Let's Talk About Consent, Baby!


Photograph by Michael Lee, modeled by Molly Warriner

By Michael Lee, modeled by Molly Warriner

Recently, I was having a conversation with a few friends about the changes that have been brought about in the past few years as a result of the MeToo movement, and other such large scale conversations about sexual misconduct. For the most part, our discussion celebrated the ways in which our culture is beginning to hold predators accountable, but it took a strange turn when one friend voiced his concerns that these changes are making us disconnected and cold. “I mean, I know people who feel like they need to ask before they hug an acquaintance now. Don’t you think that’s a little sad?,” he asked, in disbelief. I had to laugh, even though I understood where he was coming from. His comments speak to a large issue in society; we think that physical contact should always be welcomed, and that if it isn’t, the responsibility is on the receiver to make that known. We live in a culture that assumes that consent is the default, even though this couldn’t be further from the truth. 
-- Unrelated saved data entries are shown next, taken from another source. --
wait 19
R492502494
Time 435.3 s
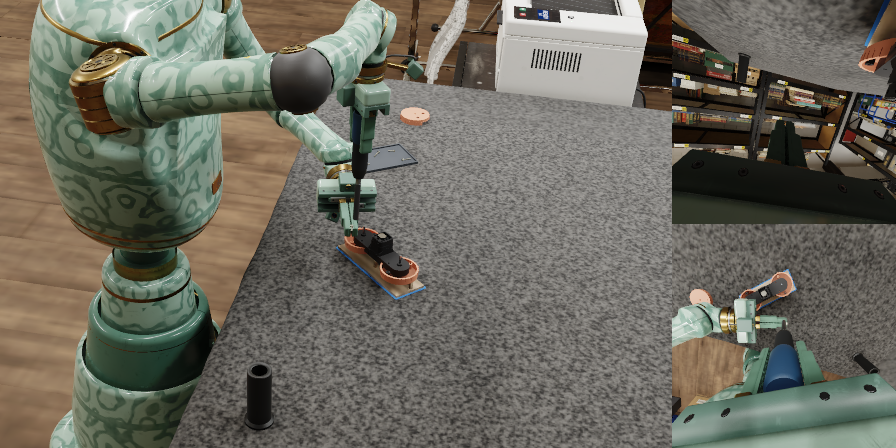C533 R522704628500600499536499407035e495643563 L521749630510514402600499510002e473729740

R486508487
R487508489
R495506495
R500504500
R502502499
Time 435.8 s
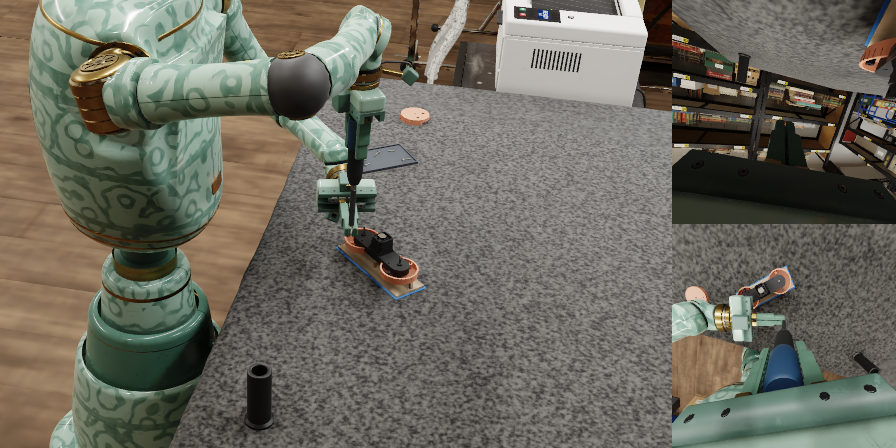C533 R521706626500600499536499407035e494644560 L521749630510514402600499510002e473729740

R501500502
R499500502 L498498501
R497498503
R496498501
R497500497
Consent, such an essential and simple concept, is somehow consistently left out of the narrative of many spaces that shape our views and understanding of sex. We are constantly bombarded by TV shows, movies and porn that portray sex as a quick, passionate montage of two people ripping each other’s clothes off, sans conversation, and immediately knowing what the other person wants. Does this wildly unrealistic, telepathic version of sex seem fun and romantic? Sure, but it’s not always realistic or necessarily preferable. Even in spaces that are intended to educate people on sex, such as many junior high and high school health classes, consent is barely a footnote. It’s almost laughable that showing teenagers how to put a condom on a banana (if that) is seen as peak sex education, when we aren’t even teaching them about the one thing that they absolutely must have before sex: consent. So, let's talk about it!

What does true consent look like?

True consent is a continuous, honest conversation about what you and your partner(s) are comfortable with, and it is made up of three basic tenets:

  1. Consent is Informed: In order for a person to give consent, they need to be aware of everything that is happening. This means there should be no deception of any kind, and their decision shouldn’t be clouded by being under the influence.

  2. Consent is Ongoing: At any point in time, each person has the right to retract their consent, or change their mind about something. Just because a person consents to one thing, does not mean that they consent to another. For example, consent to kissing does not equal consent to anything further. In addition to this, a person may consent to something once, but that does not mean that they automatically consent to it in the future. Consequentally, consent needs to be an ongoing conversation with your partner(s), both before and during sex. 

  3. Consent is Enthusiastic: Sex should be fun, exciting, and fulfilling for everyone involved! No one should ever be pressured or manipulated into sex, or feel like they have to do anything they aren’t comfortable with. 

How can I incorporate consent into my relationships?

Consent, above all else, is required, and any sexual activity that occurs in the absence of consent is criminal sexual assault or rape. The structure you build with your partner(s) is up two you both. Keep the conversation on-going, as discussing consent can still look like a lot of different things depending on the people and the relationship. That being said, consent shouldn’t feel like a chore, or some kind of nerve wracking conversation; it’s the opposite! Consent is an opportunity to connect with your partner. It is a chance to make sure that you both are on the same page about what you want, and a way to make sure you give each other the best experience possible. Practice being mindful of consent in your romantic relationships by checking in with your partner during sex, or even just when you put your arm around them or lean in for a kiss during a movie. Hozier, the Grammy-nominated Irish singer/songwriter, said it best when he tweeted in November of 2017, “Consent is sexy… if you're not convinced that consent, audible consent -something uttered, something whispered, something called for loudly- is sexy… you may not be doing this right.” 

Furthermore, consent doesn’t have to be sexual. There are a lot of ways that you can consciously practice consent in all of your relationships. For example, if you happen to be a member of the population of people who greets everyone by brushing aside a handshake and declaring, “I’m a hugger!”, consider instead greeting people with something along the lines of “It’s great to meet you! Can I give you a hug?”. On the flip side, if you are a “germaphobe”, or simply not a very touchy-feely person, and someone is going in for an unwanted hug, don’t be afraid to voice your uncomfortability and offer up a smile or a handshake instead. Making an effort to be mindful of consent, and comfortable asserting your own consent in any context will not only help you form stronger, more trusting relationships, it will help shift our culture from one that accepts consent as the default, to one that understands the importance of listening to and meeting each other’s needs. 

Obviously, I don’t echo my friend’s concerns that a heightened sensitivity towards touching one another is making us more distant, or cold. In fact, I believe that the exact opposite is happening. By being sensitive towards the comfortability of others, and by rejecting the notion that consent is the default, we are becoming more connected to each other than ever before.